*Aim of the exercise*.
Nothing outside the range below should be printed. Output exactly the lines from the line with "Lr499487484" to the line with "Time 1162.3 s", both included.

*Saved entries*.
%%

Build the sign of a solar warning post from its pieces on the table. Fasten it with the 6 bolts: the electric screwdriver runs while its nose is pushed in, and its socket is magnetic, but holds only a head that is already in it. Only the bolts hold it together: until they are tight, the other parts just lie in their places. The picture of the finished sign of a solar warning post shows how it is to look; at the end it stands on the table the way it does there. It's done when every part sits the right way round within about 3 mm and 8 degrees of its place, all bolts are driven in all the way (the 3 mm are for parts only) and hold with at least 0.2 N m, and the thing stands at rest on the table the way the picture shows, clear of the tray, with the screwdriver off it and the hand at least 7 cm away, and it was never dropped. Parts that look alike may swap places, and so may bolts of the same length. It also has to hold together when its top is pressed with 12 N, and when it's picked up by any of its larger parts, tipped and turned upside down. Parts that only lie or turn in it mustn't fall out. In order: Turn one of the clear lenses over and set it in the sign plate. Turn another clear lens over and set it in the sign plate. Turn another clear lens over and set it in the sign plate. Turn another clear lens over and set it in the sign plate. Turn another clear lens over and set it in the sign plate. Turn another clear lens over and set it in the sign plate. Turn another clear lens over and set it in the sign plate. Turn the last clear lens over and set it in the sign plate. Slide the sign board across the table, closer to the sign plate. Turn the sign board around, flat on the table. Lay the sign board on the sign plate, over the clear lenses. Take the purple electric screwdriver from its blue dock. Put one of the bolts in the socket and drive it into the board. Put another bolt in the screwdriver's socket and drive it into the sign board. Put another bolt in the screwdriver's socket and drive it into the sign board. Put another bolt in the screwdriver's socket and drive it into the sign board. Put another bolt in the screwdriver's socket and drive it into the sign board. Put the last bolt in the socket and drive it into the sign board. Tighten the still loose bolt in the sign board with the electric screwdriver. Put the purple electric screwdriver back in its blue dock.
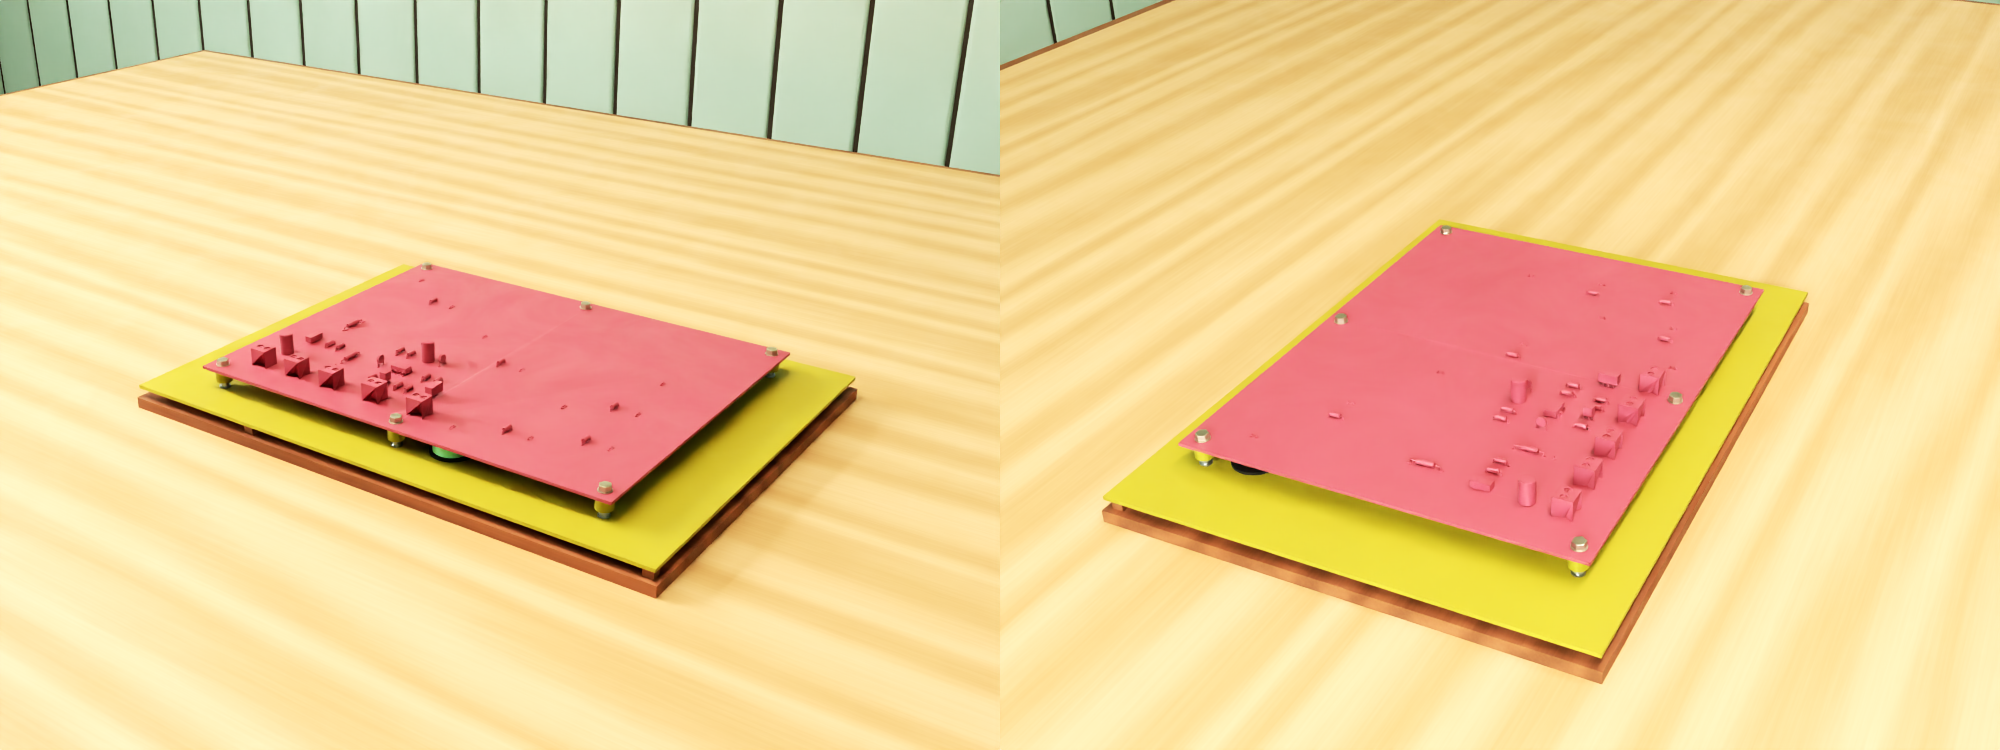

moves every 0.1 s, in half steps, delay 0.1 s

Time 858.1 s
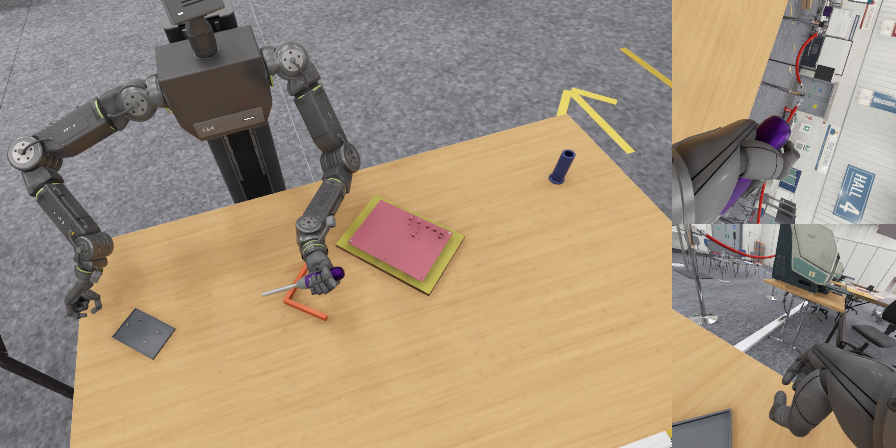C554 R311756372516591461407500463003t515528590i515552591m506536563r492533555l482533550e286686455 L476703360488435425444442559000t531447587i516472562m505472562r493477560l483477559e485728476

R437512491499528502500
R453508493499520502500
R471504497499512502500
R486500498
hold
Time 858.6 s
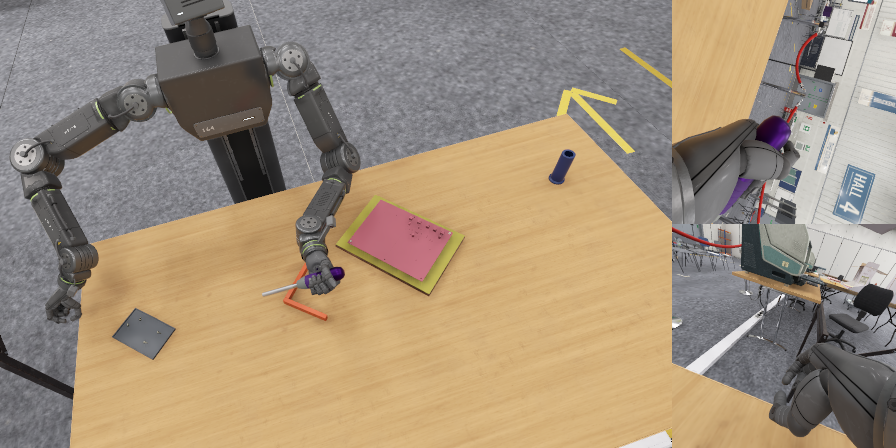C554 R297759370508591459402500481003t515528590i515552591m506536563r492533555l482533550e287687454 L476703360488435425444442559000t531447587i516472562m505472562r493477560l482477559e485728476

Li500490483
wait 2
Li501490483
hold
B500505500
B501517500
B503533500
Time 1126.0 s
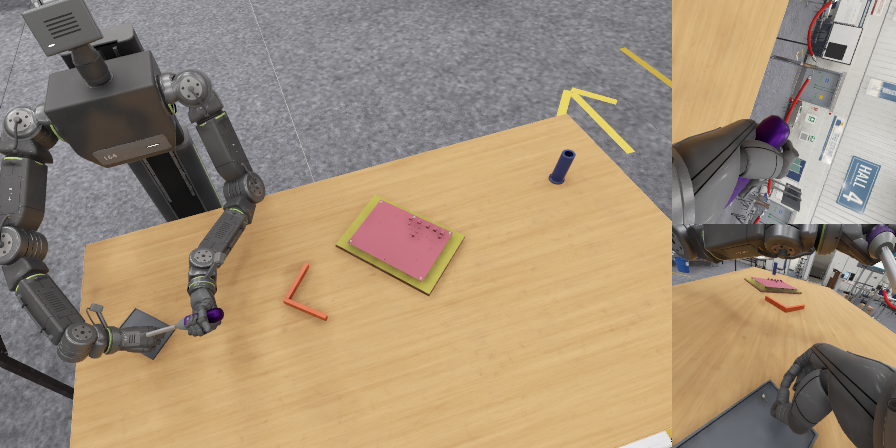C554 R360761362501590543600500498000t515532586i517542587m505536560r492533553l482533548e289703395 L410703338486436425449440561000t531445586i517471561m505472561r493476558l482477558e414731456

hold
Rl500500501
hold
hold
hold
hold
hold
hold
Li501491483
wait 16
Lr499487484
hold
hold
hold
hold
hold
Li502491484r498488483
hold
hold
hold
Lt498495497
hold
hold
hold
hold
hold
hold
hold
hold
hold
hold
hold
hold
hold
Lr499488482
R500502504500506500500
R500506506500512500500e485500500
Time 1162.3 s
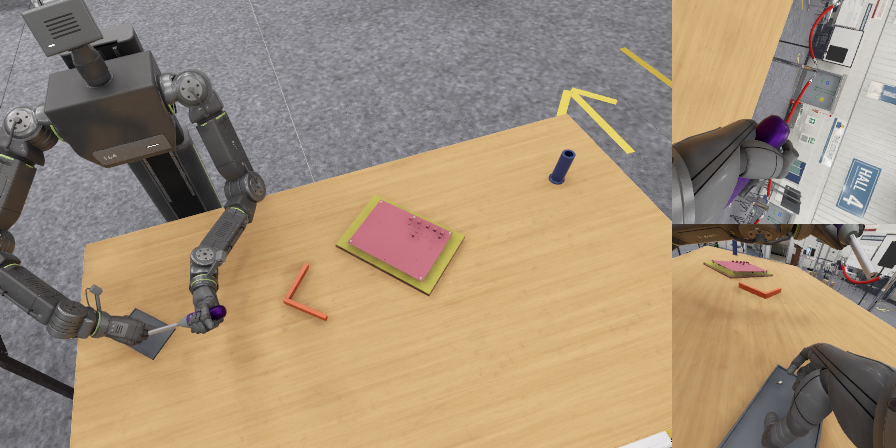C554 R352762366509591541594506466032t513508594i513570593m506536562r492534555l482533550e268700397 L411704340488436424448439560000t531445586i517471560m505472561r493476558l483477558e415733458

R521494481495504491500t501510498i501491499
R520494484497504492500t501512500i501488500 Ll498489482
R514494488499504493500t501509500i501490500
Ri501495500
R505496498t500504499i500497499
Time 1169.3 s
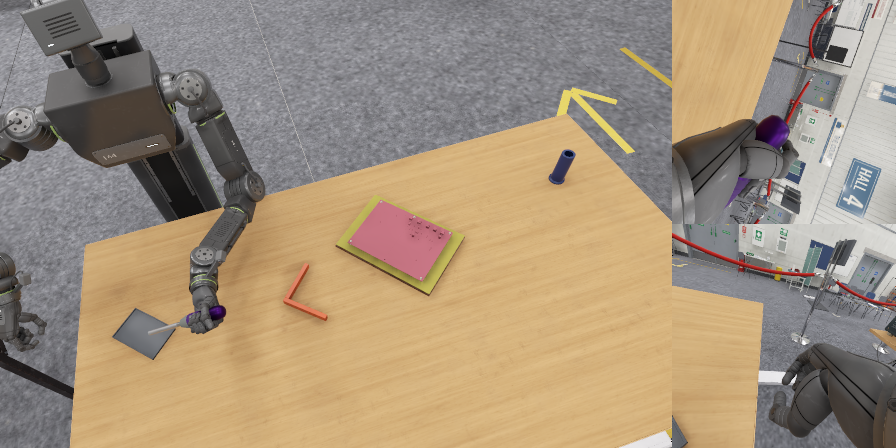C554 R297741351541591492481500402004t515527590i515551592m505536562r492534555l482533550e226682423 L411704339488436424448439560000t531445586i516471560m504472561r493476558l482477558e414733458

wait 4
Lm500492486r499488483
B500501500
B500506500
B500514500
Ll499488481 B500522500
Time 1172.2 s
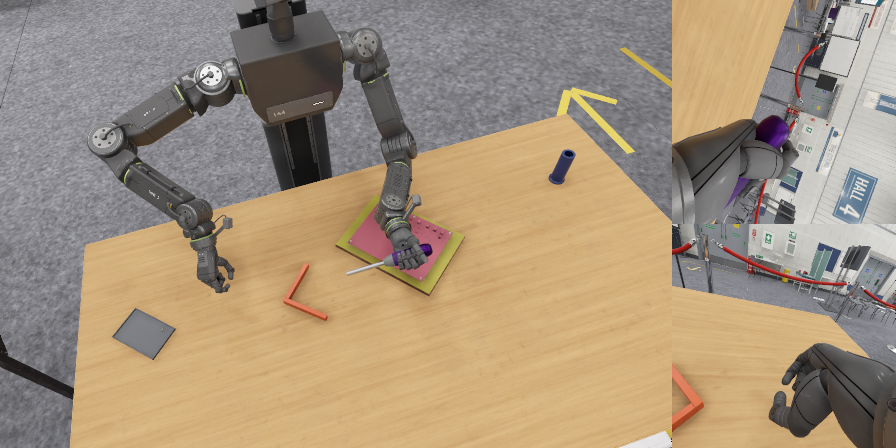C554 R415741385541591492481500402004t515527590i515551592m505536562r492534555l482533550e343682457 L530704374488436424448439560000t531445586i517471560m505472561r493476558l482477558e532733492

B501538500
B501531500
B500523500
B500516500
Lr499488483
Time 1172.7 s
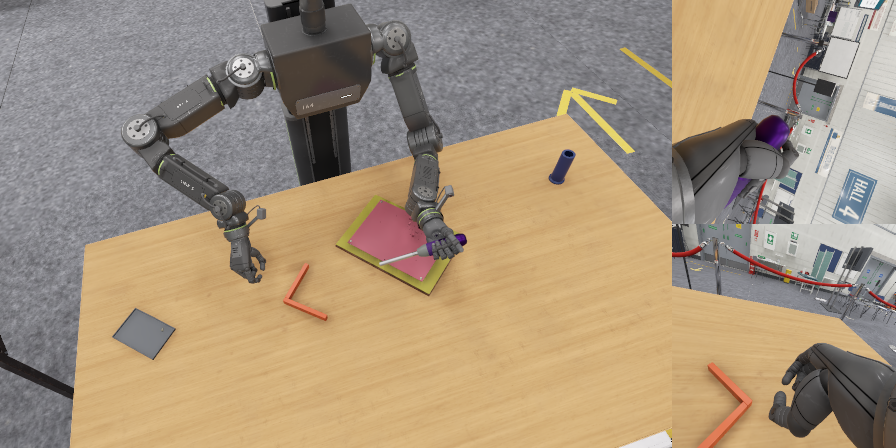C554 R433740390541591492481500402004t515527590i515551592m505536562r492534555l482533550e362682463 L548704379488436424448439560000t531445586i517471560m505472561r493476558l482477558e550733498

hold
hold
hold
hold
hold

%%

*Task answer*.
Lr499487484
hold
hold
hold
hold
hold
Li502491484r498488483
hold
hold
hold
Lt498495497
hold
hold
hold
hold
hold
hold
hold
hold
hold
hold
hold
hold
hold
Lr499488482
R500502504500506500500
R500506506500512500500e485500500
Time 1162.3 s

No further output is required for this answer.